Clang Successfully Self-Hosts!

Thursday, February 4th, 2010

Clang Successfully Self-Hosts!:

Today, Clang completed its first complete self-host! We built all of LLVM and Clang with Clang (over 550k lines of C++ code). The resulting binaries passed all of Clang and LLVM’s regression test suites, and the Clang-built Clang could then build all of LLVM and Clang again. The third-stage Clang was also fully-functional, completing the bootstrap.

Congratulations to all of the Clang developers on this amazing achievement!

Huzzah!

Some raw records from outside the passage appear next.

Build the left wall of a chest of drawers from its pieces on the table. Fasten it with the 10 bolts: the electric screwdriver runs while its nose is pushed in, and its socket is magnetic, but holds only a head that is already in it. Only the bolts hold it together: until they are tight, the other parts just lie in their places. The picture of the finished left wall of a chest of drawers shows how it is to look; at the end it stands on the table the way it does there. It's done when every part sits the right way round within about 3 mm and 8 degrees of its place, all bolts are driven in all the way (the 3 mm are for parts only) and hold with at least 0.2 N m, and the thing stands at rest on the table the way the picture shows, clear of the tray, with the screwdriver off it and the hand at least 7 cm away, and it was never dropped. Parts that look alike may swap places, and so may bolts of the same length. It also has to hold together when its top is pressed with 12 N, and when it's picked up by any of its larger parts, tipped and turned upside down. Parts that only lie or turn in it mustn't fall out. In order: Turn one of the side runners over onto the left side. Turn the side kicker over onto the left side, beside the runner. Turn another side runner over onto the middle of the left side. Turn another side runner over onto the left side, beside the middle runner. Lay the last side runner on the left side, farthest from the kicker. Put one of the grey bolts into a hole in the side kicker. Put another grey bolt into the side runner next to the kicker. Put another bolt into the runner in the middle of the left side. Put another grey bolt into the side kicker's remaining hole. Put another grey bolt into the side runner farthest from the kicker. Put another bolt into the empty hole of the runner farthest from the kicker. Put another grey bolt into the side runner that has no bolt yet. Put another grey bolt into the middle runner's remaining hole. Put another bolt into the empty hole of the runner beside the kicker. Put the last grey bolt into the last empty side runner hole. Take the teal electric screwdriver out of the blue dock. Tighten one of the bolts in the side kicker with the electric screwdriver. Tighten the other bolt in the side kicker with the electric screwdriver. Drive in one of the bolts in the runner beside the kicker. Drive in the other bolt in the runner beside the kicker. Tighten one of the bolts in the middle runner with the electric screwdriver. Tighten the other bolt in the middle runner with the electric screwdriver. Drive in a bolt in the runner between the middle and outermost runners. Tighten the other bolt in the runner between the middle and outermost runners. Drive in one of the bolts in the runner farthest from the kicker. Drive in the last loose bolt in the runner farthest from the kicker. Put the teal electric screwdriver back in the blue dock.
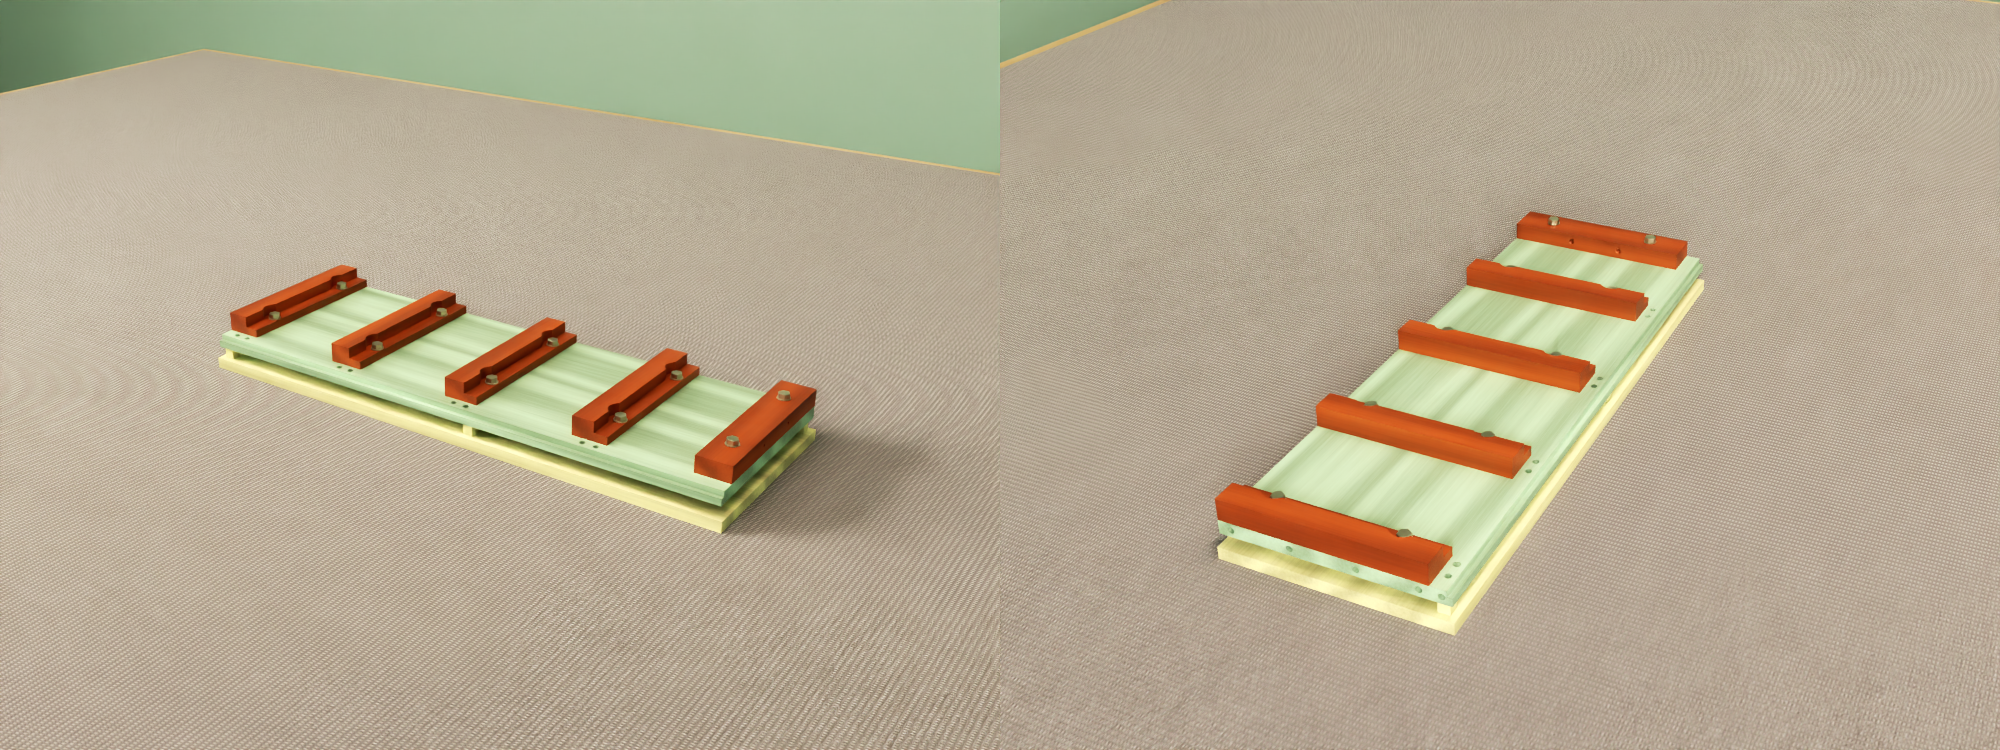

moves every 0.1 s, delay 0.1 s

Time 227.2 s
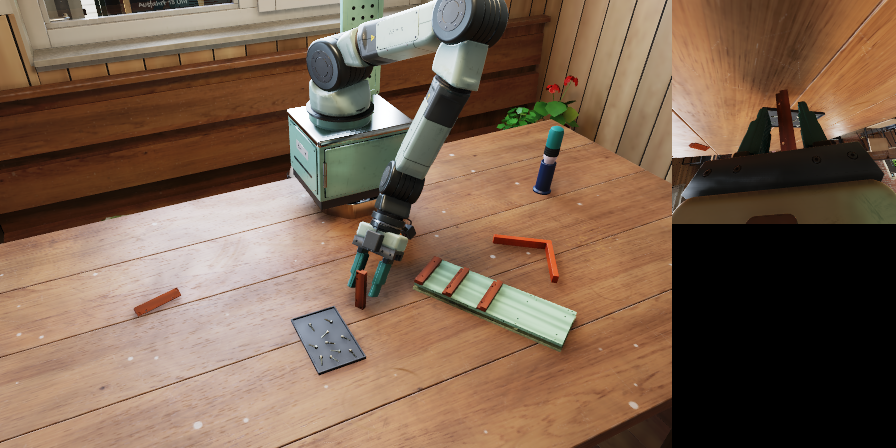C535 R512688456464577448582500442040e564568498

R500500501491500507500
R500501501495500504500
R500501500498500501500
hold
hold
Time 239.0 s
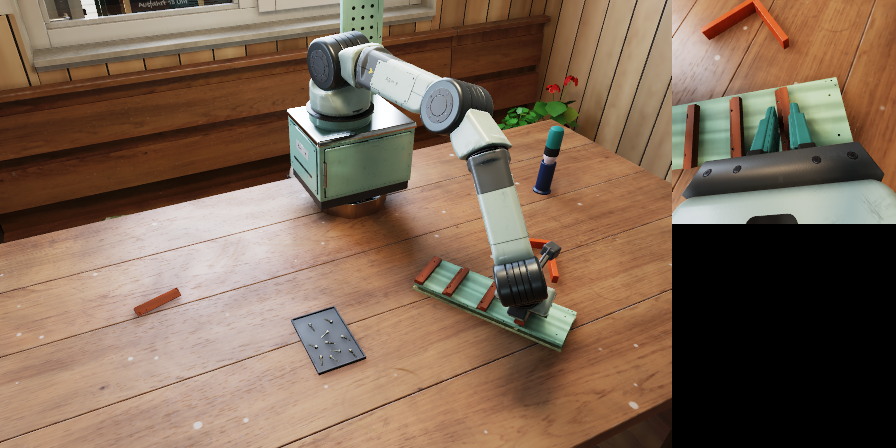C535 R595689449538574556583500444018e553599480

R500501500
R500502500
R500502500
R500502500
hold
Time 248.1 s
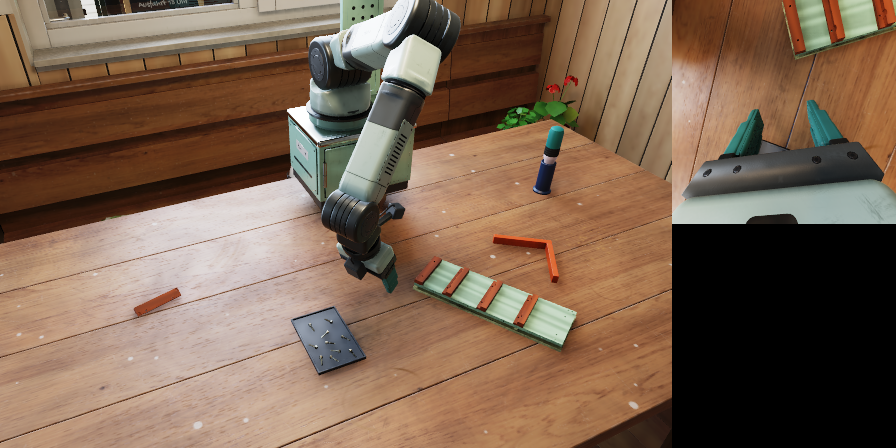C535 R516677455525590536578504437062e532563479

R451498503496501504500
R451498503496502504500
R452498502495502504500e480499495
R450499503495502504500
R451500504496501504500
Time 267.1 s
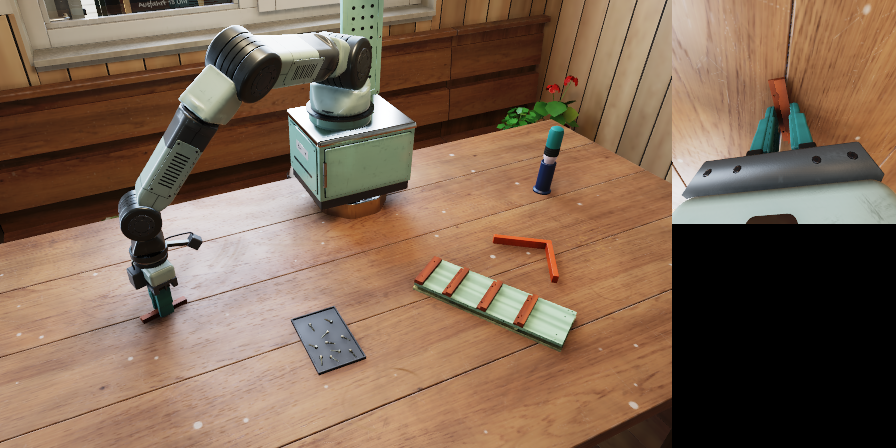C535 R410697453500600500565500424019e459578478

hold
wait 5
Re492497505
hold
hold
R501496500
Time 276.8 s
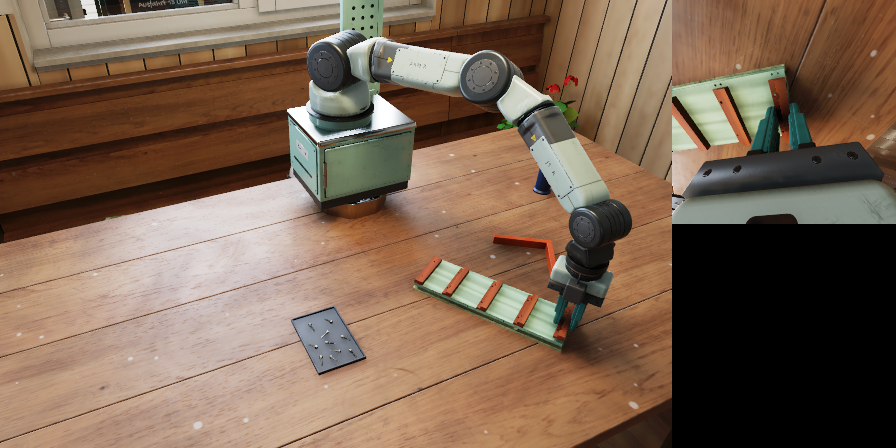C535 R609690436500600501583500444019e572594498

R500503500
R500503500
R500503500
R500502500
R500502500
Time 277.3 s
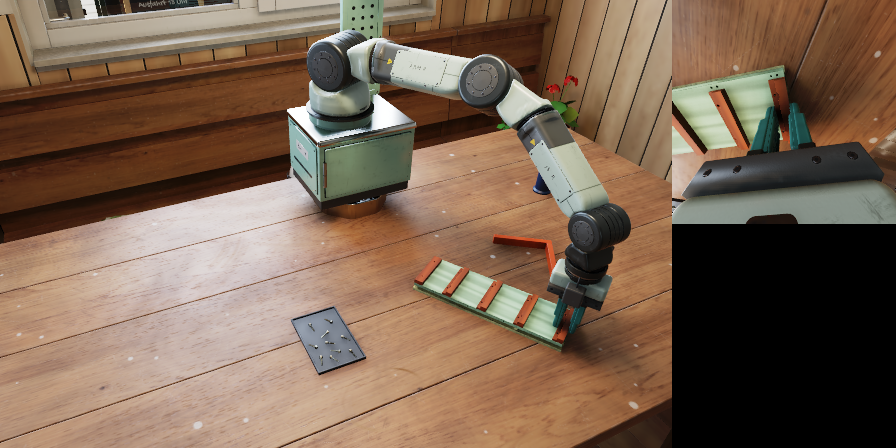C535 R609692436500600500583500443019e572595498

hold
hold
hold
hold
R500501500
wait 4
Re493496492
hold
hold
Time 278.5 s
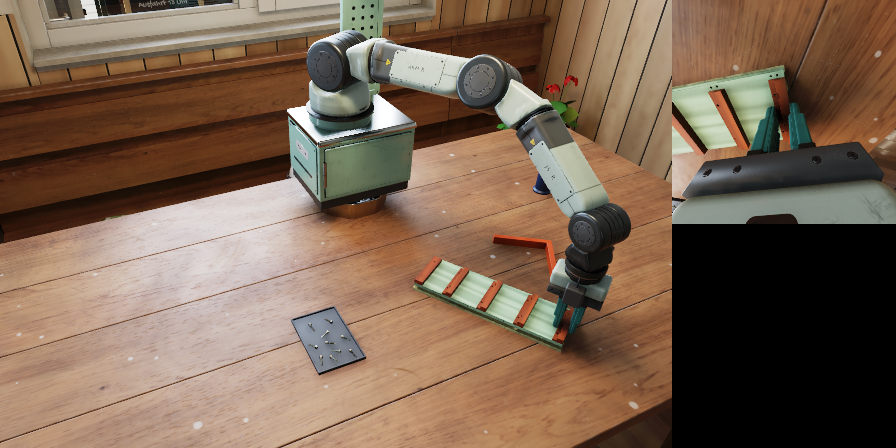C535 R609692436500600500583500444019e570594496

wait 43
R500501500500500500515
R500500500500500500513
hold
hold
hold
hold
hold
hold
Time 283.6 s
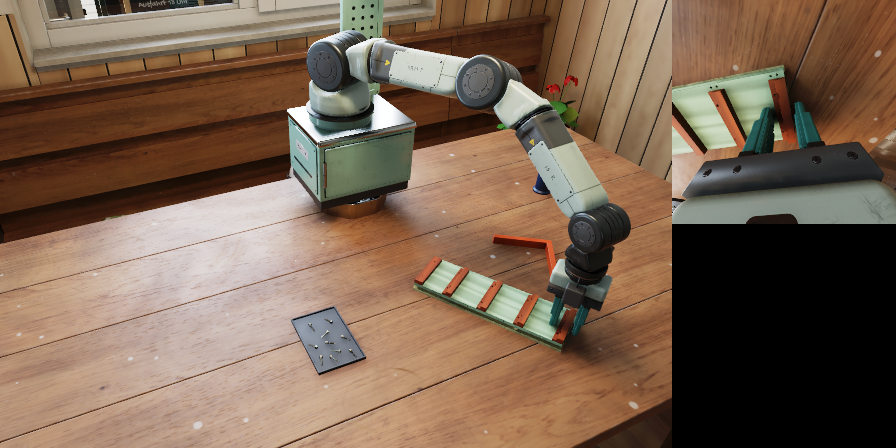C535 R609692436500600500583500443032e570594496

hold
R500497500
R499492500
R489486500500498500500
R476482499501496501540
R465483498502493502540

I’m so buying LLVM/Clang devs a drink if I ever meet them.

“All that I’m going to say on the matter”

Saturday, January 30th, 2010

While quite a lot has been said about the iPad, I feel this succinct list from my friend Daniel Pasco sums it up:

iPad: from the company and the man that brought you: The Apple ][ Macintosh iMac OS X iPod iPhone

/via Soft Arts/Daniel Pasco

libdispatch is open source!

Thursday, September 10th, 2009

Apple has just released one of the coolest new technologies in OS X 10.6 as open source: libdispatch.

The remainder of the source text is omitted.